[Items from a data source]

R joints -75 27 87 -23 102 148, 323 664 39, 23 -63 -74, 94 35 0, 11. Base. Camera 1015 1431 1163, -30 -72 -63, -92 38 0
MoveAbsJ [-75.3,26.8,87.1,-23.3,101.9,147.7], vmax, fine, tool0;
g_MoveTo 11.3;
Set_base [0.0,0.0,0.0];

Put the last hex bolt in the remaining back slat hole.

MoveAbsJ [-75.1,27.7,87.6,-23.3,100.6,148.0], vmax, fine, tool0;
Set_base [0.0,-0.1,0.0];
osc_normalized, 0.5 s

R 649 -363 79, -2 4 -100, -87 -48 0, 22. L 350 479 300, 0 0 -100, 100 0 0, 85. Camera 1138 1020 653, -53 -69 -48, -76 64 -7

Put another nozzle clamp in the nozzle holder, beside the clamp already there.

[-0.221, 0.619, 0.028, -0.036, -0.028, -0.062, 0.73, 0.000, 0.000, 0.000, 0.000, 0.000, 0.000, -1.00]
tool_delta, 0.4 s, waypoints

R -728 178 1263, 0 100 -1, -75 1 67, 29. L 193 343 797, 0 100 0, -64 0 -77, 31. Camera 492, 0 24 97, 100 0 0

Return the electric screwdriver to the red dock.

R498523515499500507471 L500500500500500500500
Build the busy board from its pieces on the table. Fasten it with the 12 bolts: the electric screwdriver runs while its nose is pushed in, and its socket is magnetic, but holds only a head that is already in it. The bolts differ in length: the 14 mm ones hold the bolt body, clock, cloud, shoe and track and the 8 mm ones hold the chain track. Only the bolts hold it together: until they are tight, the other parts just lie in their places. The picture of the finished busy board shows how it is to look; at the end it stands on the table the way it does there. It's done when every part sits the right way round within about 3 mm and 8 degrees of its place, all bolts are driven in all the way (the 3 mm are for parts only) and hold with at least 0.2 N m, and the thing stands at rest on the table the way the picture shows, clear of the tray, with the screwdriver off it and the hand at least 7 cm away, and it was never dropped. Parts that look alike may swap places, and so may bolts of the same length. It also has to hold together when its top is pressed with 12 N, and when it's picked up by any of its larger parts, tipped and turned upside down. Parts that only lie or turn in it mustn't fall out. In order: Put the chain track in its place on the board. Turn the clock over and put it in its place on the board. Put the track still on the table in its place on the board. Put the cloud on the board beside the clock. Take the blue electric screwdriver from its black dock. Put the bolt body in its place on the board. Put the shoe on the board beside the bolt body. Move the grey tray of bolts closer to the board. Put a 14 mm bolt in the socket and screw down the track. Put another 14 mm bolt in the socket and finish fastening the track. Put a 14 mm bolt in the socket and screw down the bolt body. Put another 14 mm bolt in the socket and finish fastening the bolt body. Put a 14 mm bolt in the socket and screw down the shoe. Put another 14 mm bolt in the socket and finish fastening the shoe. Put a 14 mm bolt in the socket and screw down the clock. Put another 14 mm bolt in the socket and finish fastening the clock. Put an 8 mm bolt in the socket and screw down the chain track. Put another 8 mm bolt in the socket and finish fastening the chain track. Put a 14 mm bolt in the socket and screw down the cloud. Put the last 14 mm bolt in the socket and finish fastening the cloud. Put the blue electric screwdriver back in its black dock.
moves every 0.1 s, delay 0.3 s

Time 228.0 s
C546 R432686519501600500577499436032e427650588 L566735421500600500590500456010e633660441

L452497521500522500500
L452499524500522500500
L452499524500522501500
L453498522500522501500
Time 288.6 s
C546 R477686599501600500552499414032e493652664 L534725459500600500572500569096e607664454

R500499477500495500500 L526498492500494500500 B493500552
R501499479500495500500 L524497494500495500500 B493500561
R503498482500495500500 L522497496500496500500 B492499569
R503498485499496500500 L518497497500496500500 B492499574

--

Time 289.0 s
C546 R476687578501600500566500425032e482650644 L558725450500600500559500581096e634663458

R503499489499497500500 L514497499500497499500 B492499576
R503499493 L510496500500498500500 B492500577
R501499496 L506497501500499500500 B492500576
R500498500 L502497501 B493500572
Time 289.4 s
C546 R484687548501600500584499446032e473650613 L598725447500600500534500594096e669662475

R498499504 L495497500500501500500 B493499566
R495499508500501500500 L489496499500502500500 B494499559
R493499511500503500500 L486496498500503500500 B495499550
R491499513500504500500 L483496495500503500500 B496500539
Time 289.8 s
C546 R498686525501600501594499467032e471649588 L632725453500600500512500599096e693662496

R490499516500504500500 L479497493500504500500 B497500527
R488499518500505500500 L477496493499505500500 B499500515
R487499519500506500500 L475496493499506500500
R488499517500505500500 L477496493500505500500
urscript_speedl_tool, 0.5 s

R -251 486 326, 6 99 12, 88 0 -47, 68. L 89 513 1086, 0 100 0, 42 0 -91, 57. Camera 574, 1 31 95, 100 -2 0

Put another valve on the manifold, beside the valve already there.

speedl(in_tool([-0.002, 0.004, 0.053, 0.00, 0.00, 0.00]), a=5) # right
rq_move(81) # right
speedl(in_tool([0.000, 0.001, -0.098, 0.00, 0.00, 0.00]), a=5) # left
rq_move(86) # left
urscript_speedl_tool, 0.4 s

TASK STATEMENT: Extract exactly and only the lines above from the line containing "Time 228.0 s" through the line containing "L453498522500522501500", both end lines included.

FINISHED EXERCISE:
Time 228.0 s
C546 R432686519501600500577499436032e427650588 L566735421500600500590500456010e633660441

L452497521500522500500
L452499524500522500500
L452499524500522501500
L453498522500522501500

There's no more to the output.